CSQEP a donc gagné du temps par son « soutien conditionnel » au référendum unilatéral. Mais le groupe devra rapidement prendre clairement partie. « L'ultime offre » de Barcelone à Madrid de réaliser un référendum accepté par les deux parties sera sans doute ignorée dans la mesure où, qu'il y ait de nouvelles élections espagnoles ou un gouvernement minoritaire, le pays sera gouverné par une alliance entre les deux partis les plus opposés au référendum, le PP de Mariano Rajoy et Ciudadanos. Une situation qui réduit aussi l'option d'un « changement politique à Madrid » comme condition à tout référendum que défendait jadis CSQEP. La judiciarisation des décisions indépendantistes se poursuit par ailleurs : le gouvernement a ouvert une enquête sur la résolution du parlement ce jeudi et le tribunal constitutionnel a demandé au procureur général d'ouvrir des poursuites contre la présidente du Parlement catalan, Carme Forcadell. La stratégie des unionistes et du gouvernement espagnol reste la même : prouver aux Catalans que le processus d'indépendance conduit à l'impasse parce qu'il est illégal. Pour cela, l'idée pourrait être même d'accélérer le mouvement pour empêcher la tenue du référendum.

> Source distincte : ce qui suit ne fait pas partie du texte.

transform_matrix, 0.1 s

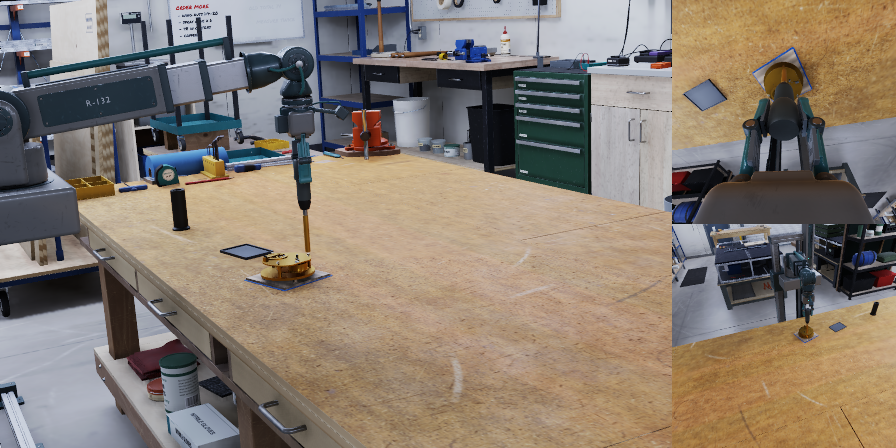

Un choc avant le référendum ?

Le choc institutionnel entre Madrid et Barcelone pourrait ainsi intervenir avant même le référendum. Si la présidente du parlement est inhabilitée par la justice espagnole, alors il ne sera plus possible de rester dans l'indécision. Ou la majorité indépendantiste reconnaît la primauté de la justice espagnole et reconnaît sa décision, mais dans ce cas, l'unilatéralité sera enterrée de fait. Ou elle décide d'ignorer la décision et Carme Forcadell continue d'exercer sa charge et, de facto, la légalité catalane sera placée au-dessus de la légalité espagnole. Dans ce cas, et alors que l'offre catalane de référendum acceptée sera rejetée, CSQEP aura du mal à défendre son engagement pour le "droit à décider" sans accepter le référendum unilatéral, reconnaissance internationale ou pas. Et c'est ici que la gauche « indécise » devra clarifier ses choix. Si elle soutient Carme Forcadell, alors elle placera la légalité catalane au-dessus de la légalité espagnole. Elle sera dans l'unilatéralité et devra accepter le référendum. La rupture pourrait donc ne pas attendre septembre prochain.